Действительно, я поехал поступать в МГУ на астрономию, но у меня и на этот раз не приняли документы. Хотя в Госкомитете по профтехобразованию мне дали справку о том, что Госкомитет "не возражает", чтобы я поступал в МГУ без отработки ещё одного положенного года. С какой радостью со слезами на глазах я спешил с этой справкой в МГУ! Однако в приёмной комиссии физического факультета упёрлись в такую формулировку: "Что значит, что они "не возражают"? Ты принеси нам справку, в которой бы прямо писалось, что они "разрешают"!" Но другой справки мне не дали, ответив: "Пусть в МГУ не выдумывают!"
Я больше месяца прожил в Москве, ночуя в Центральном аэровокзале (это после недавних проблем со здоровьем), обходя разные инстанции (от Минвуза вплоть до Совета Министров), чтобы добиться разрешения поступать в МГУ в этом году.

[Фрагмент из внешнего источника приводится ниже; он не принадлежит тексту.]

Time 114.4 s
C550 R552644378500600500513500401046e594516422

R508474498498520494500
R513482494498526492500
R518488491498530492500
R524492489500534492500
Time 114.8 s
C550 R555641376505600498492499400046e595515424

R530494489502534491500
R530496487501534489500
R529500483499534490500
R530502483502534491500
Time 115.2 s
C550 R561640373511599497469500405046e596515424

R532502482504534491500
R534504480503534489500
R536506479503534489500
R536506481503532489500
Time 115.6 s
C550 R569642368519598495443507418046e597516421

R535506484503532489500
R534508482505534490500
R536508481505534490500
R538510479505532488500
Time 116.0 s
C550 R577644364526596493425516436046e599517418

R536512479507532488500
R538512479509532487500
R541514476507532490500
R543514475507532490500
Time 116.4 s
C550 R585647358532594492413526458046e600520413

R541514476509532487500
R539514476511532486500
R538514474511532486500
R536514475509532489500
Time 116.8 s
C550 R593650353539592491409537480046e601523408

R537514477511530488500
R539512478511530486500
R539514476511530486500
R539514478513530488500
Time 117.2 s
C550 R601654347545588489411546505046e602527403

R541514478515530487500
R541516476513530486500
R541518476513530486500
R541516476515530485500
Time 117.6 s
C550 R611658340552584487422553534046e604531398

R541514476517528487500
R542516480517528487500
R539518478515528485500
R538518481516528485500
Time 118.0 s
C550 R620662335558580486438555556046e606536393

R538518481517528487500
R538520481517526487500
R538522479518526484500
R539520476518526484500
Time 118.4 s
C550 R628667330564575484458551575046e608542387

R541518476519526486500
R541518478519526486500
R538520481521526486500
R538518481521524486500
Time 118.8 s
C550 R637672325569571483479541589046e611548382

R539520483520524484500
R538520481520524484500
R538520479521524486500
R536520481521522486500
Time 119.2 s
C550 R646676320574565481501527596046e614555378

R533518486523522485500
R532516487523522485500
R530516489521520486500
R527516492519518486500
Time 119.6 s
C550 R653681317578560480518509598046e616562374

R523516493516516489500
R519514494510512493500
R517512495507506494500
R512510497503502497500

В Минвузе потребовали предоставить заключение медобследования, по которому я был уволен со стройорганизации Москвы, будто им было мало справки об увольнении по состоянию здоровья. Но в конторе стройуправления сказали: "Ничего ты от нас не получишь, раз не захотел у нас работать, притворившись больным!" В поликлинике треста выдали справку: "Амбулаторная карта не найдена". Декан физического факультета МГУ "отрезал": "Если должен отработать год, значит, отрабатывай!"
Наконец, с приёмной Совета Министров (куда я обратился с заявлением, не зная к кому ещё обратиться за помощью) собственноручно позвонили заместителю министра высшего образования с просьбой разрешить мне поступать в МГУ учиться. Но в Минвузе, наконец-то всполошившись, ответили, что они признают, что были неправы, и нужно было сразу мне разрешить поступать, ...однако уже начались вступительные экзамены. Потому, чтобы приезжал следующим летом и поступал куда пожелаю. Но я возразил, что, если не поступлю сейчас, то, вернувшись со службы в армии осенью через два года, потеряю ещё один год. Тогда меня попросили "подойти с понедельника". Когда же я к ним пришёл, то мне неожиданно сказали, что у них имеются на меня бумаги с той больницы, поэтому либо я по добру еду домой и спокойно поступаю, когда смогу, либо они «подымут бумаги» и я навсегда лишусь возможности учиться в вузе! Тогда я впервые усомнился, был ли тот случай с больницей просто недоразумением.